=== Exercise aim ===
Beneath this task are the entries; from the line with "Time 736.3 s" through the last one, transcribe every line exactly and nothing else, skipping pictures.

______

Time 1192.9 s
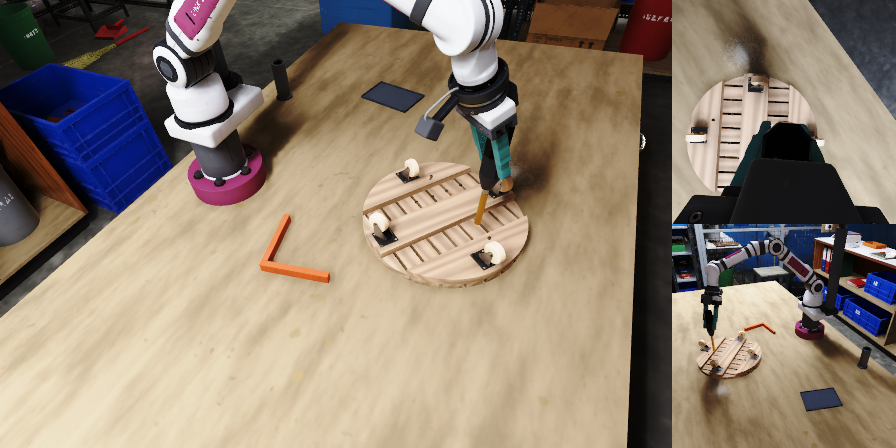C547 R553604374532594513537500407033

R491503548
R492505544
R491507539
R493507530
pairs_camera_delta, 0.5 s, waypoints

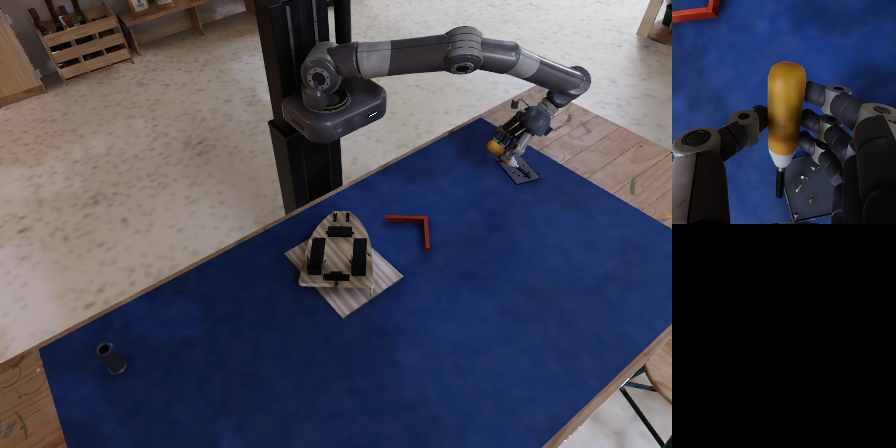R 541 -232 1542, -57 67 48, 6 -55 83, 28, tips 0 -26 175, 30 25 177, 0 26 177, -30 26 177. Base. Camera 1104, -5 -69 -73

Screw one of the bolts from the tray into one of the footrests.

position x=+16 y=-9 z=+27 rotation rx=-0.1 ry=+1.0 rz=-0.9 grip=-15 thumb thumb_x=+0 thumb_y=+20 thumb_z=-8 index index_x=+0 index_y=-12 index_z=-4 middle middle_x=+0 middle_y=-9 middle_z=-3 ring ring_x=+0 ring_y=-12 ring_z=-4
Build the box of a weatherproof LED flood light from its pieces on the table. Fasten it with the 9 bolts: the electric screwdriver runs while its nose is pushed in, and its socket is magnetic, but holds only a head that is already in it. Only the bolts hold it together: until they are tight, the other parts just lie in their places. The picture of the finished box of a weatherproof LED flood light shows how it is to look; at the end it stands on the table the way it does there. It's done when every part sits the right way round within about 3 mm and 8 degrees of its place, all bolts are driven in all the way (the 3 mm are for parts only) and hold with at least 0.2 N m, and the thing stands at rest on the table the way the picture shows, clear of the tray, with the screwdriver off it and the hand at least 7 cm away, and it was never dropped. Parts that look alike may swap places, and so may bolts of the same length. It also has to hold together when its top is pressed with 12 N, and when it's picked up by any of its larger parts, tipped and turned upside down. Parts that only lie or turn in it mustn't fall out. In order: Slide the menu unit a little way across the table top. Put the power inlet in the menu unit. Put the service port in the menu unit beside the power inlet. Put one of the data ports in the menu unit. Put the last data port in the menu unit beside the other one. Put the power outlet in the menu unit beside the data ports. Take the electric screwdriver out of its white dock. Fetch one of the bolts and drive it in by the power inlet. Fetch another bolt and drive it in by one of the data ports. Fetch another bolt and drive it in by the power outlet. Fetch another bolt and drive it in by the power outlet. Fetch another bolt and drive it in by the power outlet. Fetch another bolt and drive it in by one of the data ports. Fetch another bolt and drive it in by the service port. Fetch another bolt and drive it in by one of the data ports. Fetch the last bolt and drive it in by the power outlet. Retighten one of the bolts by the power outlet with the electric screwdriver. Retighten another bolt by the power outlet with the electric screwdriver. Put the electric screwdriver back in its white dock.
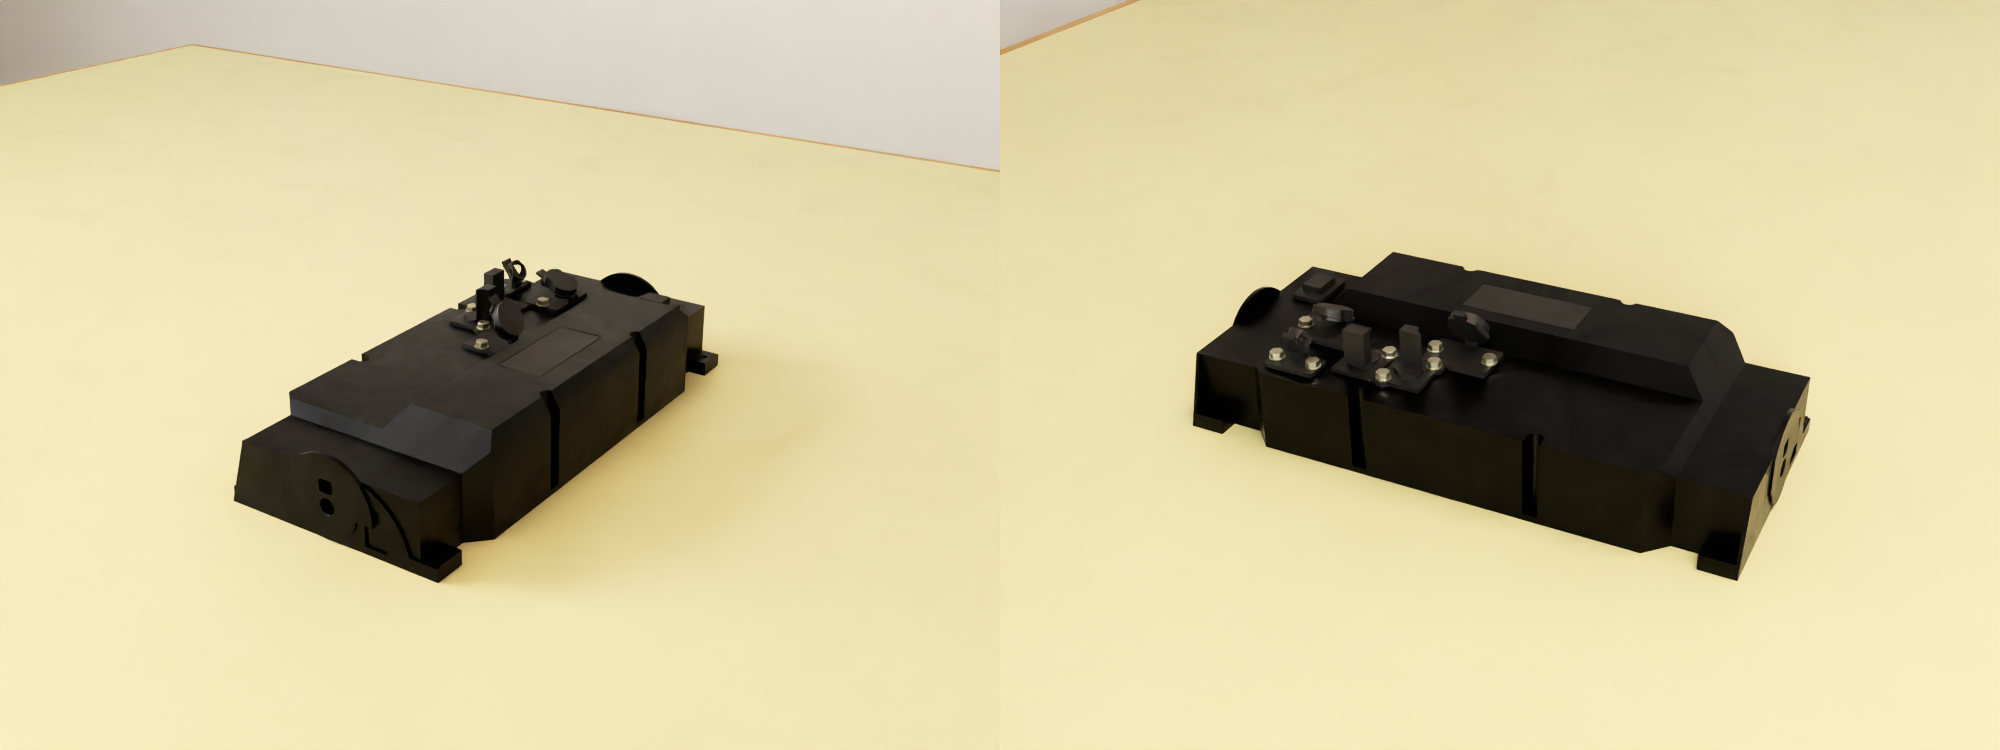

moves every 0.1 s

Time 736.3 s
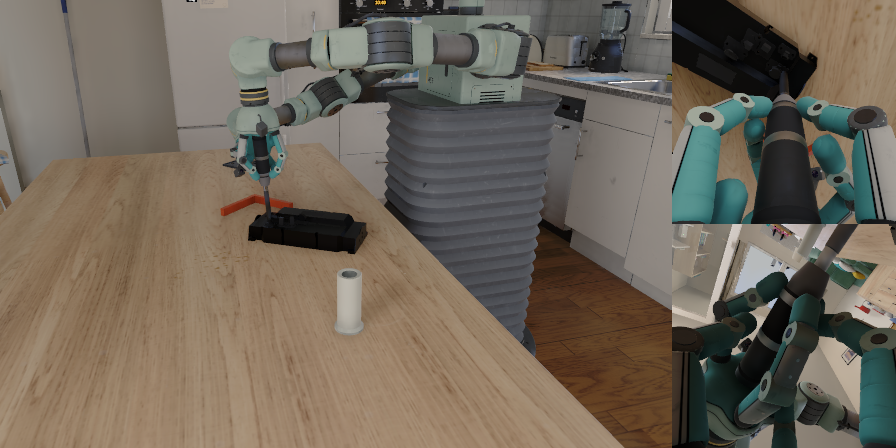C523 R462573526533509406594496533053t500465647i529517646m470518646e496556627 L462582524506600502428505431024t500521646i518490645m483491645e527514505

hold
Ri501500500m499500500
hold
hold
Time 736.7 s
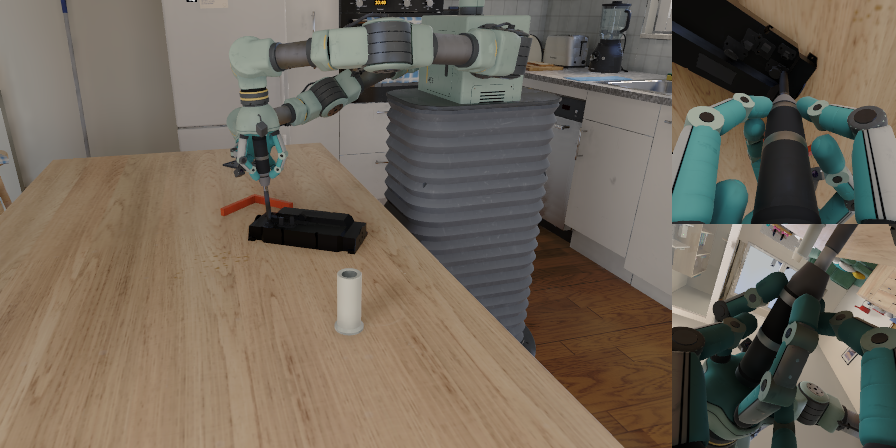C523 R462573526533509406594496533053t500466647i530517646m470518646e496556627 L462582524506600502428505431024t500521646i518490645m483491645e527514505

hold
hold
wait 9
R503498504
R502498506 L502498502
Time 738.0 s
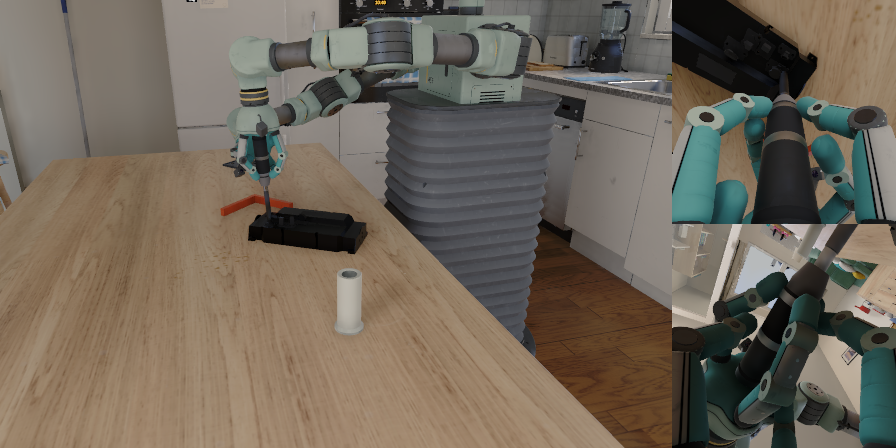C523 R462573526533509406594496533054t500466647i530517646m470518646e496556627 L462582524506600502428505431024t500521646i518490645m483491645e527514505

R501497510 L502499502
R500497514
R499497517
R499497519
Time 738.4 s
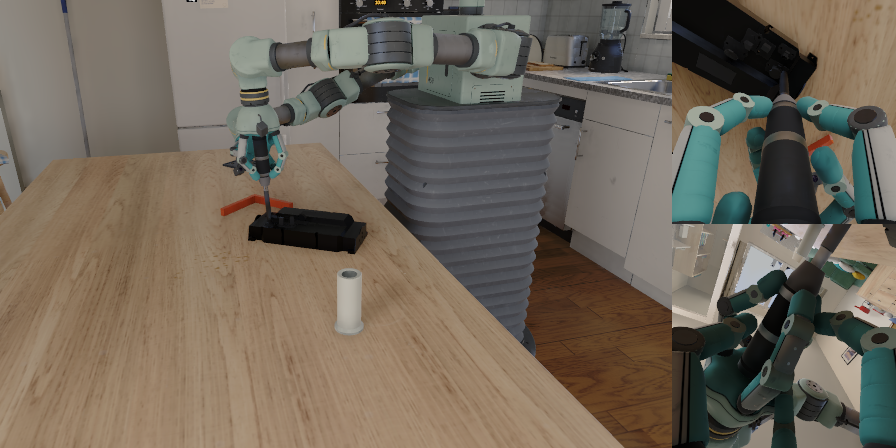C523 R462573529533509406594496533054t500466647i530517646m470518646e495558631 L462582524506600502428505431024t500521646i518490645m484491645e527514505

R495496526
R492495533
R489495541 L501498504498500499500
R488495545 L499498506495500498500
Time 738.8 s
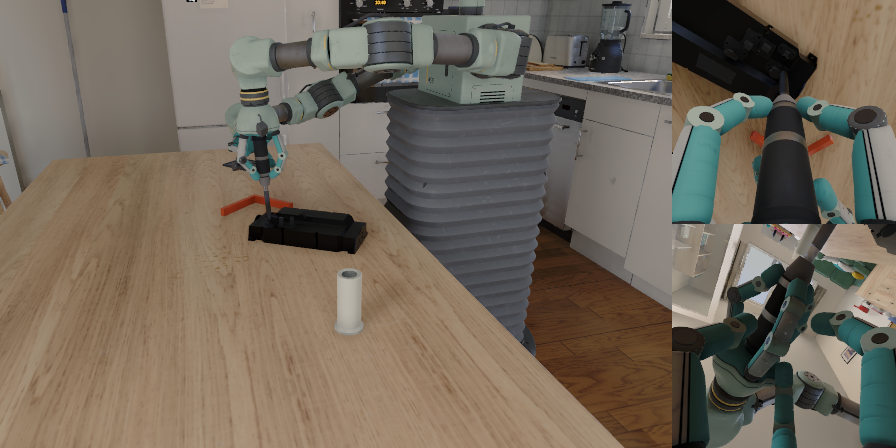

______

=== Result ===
Time 736.3 s
C523 R462573526533509406594496533053t500465647i529517646m470518646e496556627 L462582524506600502428505431024t500521646i518490645m483491645e527514505

hold
Ri501500500m499500500
hold
hold
Time 736.7 s
C523 R462573526533509406594496533053t500466647i530517646m470518646e496556627 L462582524506600502428505431024t500521646i518490645m483491645e527514505

hold
hold
wait 9
R503498504
R502498506 L502498502
Time 738.0 s
C523 R462573526533509406594496533054t500466647i530517646m470518646e496556627 L462582524506600502428505431024t500521646i518490645m483491645e527514505

R501497510 L502499502
R500497514
R499497517
R499497519
Time 738.4 s
C523 R462573529533509406594496533054t500466647i530517646m470518646e495558631 L462582524506600502428505431024t500521646i518490645m484491645e527514505

R495496526
R492495533
R489495541 L501498504498500499500
R488495545 L499498506495500498500
Time 738.8 s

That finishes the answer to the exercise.